The real essence of deep critique on P-Noy delivered by the truly cluey

In his initial stocktake of the general landscape of ciriticism routinely lobbed onto President Benigno "Noynoy" Aquino III, John Nery identifies what he thinks are three key classes of critiques against the President which he labelled in with words usually construed as slurs: politico, inglisero, and hacendero.

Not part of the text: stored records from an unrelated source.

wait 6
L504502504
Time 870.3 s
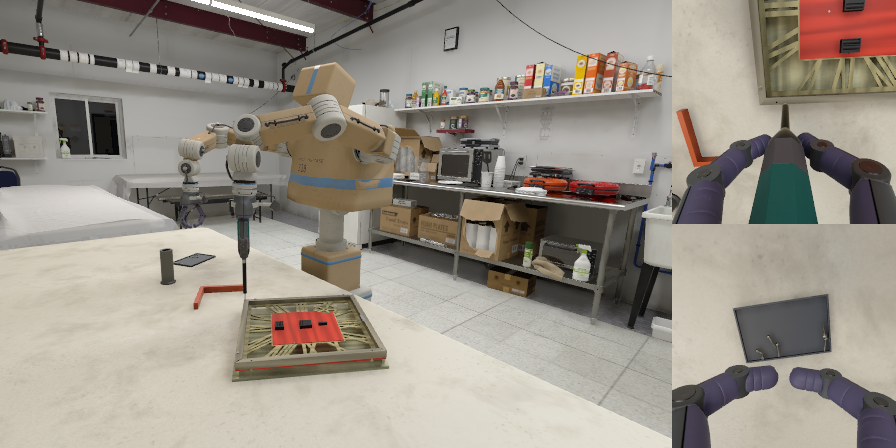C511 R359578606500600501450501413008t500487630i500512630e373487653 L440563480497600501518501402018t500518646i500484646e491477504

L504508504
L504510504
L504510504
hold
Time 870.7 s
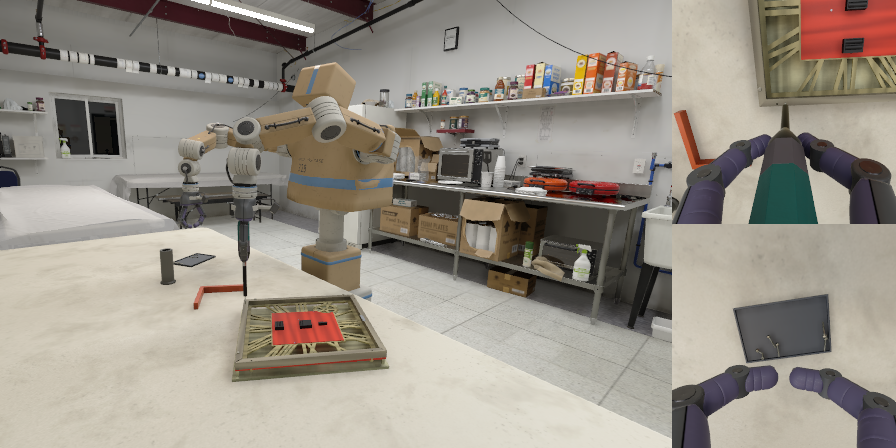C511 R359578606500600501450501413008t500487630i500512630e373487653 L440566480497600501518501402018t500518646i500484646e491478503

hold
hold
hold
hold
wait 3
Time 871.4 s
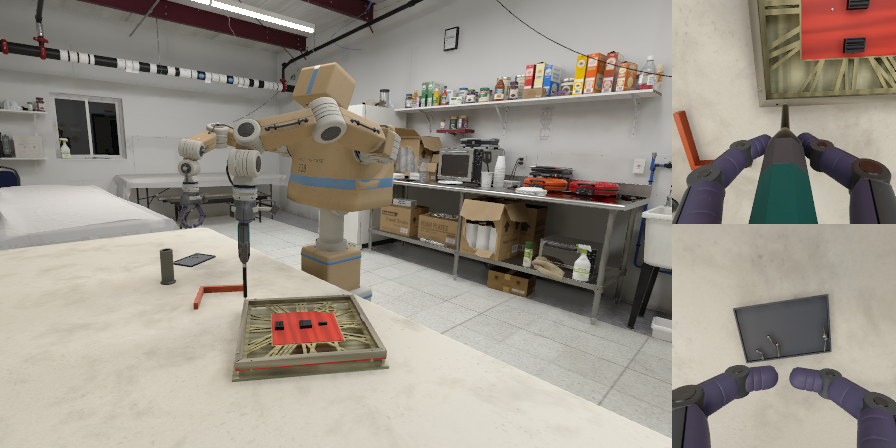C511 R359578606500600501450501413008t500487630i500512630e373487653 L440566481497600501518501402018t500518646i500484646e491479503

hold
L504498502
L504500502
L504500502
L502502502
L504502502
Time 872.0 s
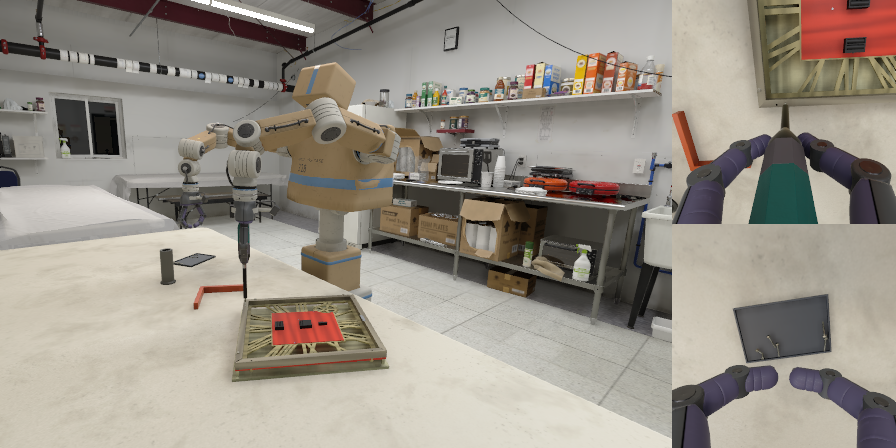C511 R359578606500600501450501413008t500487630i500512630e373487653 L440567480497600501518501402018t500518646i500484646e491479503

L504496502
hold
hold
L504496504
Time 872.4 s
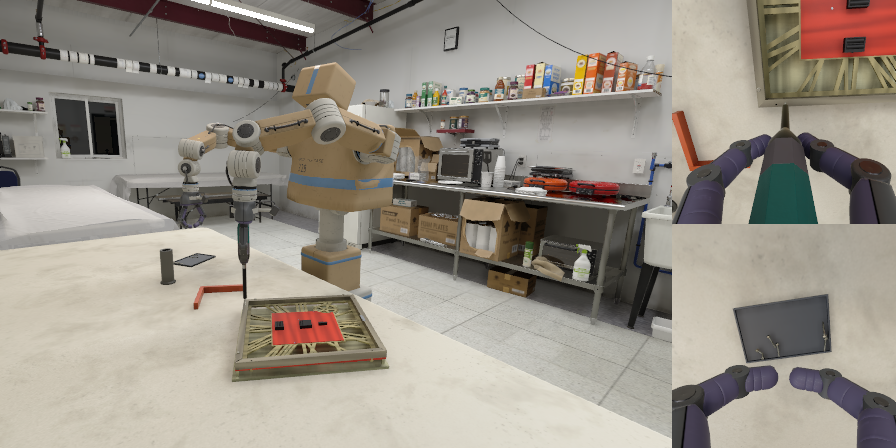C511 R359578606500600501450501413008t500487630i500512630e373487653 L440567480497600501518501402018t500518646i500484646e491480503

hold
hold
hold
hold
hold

In fairness to Noynoy, those words basically describe a class of not a few Filipinos who on one hand would "help out" during a calamity (and grandstand about it in incessant tweets, Facebook updates and photos, and blog articles) and, on the other, happily cloister themselves in fortified residential enclaves effectively building a comfy antiseptic pretense around them that shields them from the bigger wretchedness of the country they proudly call theirs. Small wonder that the groundwork for such massive calamities build up right under their noses even as they fiddle away in their soirées.

That such a class of people exist is not a groundbreaking revelation (and that an Aquino, no less, belongs to such a class is certainly no scoop), and as such I think Nery could have exercised a bit more insight in choosing his specimens.

I believe the essence of the real and deep critique of Noynoy of the truly cluey that routinely flies over most peoples' heads is that he represents the profound vacuousness of The Filipino Vote and the National "Debate". Noynoy embodies Shelley Gare's Triumph of the Airheads -- a propagation of a national "debate" renowned for its focus on the droll and unintelligent, the trivial or the irrelevant.